Sachsen: endgültiges Ergebnis · Thüringen: endgültiges Ergebnis amtliche Wahlquellen

Bundestagswahl und aktueller Rechtsstand: 2025 bis 2026

BfV-Hochstufungsmitteilung, Klage und Stillhaltezusage

Das BfV gibt am 2. Mai eine Hochstufung der Gesamtpartei zur „gesichert rechtsextremistischen Bestrebung“ bekannt. Die AfD klagt am 5. Mai. Am 8. Mai sagt das BfV zu, die Hochstufung bis zur gerichtlichen Eilentscheidung auszusetzen und nicht öffentlich zu verwenden.

VG Köln: Stillhaltezusage gerichtliche Verfahrensquelle

OVG-Urteile werden rechtskräftig

Das Bundesverwaltungsgericht weist in drei Beschlüssen die Beschwerden gegen die Nichtzulassung der Revision zurück. Damit werden die OVG-Urteile zur AfD als Verdachtsfall, zur damaligen Jugendorganisation und zum ehemaligen „Flügel“ rechtskräftig. Dies entscheidet nicht über die separate Hochstufung von 2025.

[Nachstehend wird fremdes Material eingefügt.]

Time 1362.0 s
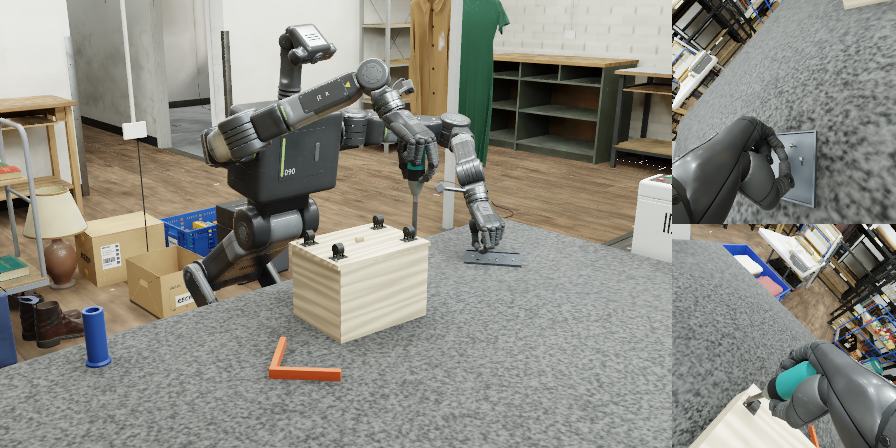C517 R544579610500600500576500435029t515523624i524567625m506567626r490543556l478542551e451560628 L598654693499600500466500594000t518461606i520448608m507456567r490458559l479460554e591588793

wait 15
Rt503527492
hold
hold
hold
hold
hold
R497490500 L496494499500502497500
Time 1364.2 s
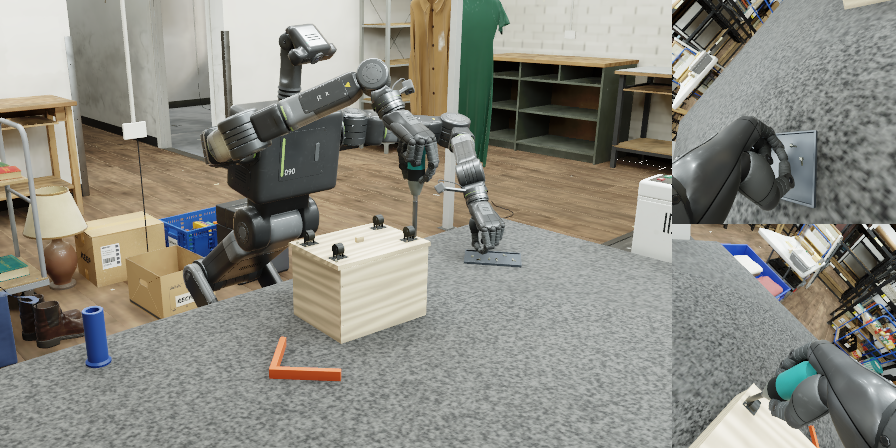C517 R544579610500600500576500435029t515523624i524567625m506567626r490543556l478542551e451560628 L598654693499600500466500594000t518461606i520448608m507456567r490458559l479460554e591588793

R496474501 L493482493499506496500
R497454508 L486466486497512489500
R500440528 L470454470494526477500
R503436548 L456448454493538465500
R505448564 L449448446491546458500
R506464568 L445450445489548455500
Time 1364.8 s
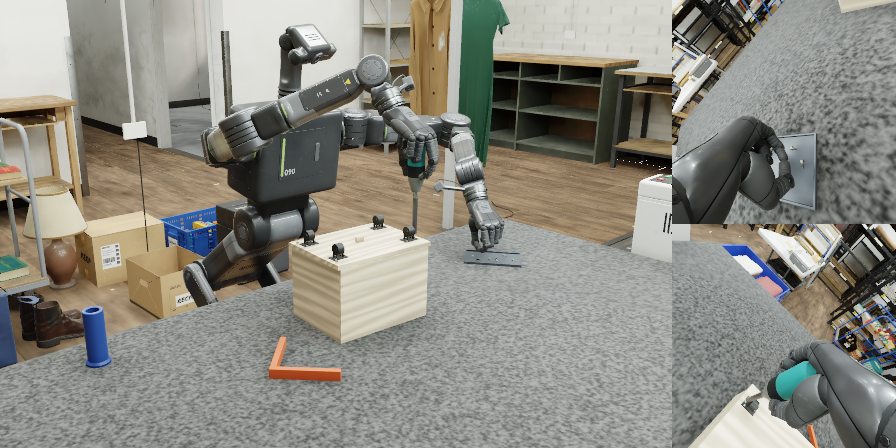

Bundesverwaltungsgericht: Beschlüsse 6 B 21.24, 6 B 22.24 und 6 B 23.24 höchstrichterliche Quelle; Pressemitteilung vom 22. Juli 2025

BGH bestätigt zwei Verurteilungen Björn Höckes

Der Bundesgerichtshof verwirft in zwei Beschlüssen die Revisionen des Thüringer AfD-Fraktionsvorsitzenden. Damit sind zwei Geldstrafen wegen Verwendens von Kennzeichen verfassungswidriger Organisationen rechtskräftig. Die Verfahren betreffen die Verwendung beziehungsweise die vom Publikum vervollständigte Verwendung der SA-Parole „Alles für Deutschland“ in Merseburg 2021 und Gera 2023. Die Entscheidungen sind keine allgemeine gerichtliche Einstufung Höckes oder der AfD.

BGH: Pressemitteilung 168/2025 amtliche Zusammenfassung vom 11. September 2025 · 3 StR 484/24 · 3 StR 519/24 amtliche Beschlüsse

VG Köln untersagt Hochstufung vorläufig

Bis zum Abschluss des erstinstanzlichen Hauptsacheverfahrens darf das BfV die Gesamtpartei nicht als gesichert rechtsextremistische Bestrebung einstufen, behandeln oder öffentlich so bezeichnen. Der starke Verdacht und die rechtskräftige Verdachtsfalleinstufung bleiben davon unberührt.

VG Köln: Eilbeschluss 13 L 1109/25 vorläufige gerichtliche Entscheidung

Chronologie vertiefen

Aktualisierung: Laufende Gerichts- oder Behördenverfahren werden erst als neue Station ergänzt, wenn eine offizielle Mitteilung oder Entscheidung vorliegt. Wird ein vorläufiger Stand später geändert, muss der ältere Eintrag mit Verfahrensstatus erhalten und durch die neue Station ergänzt werden.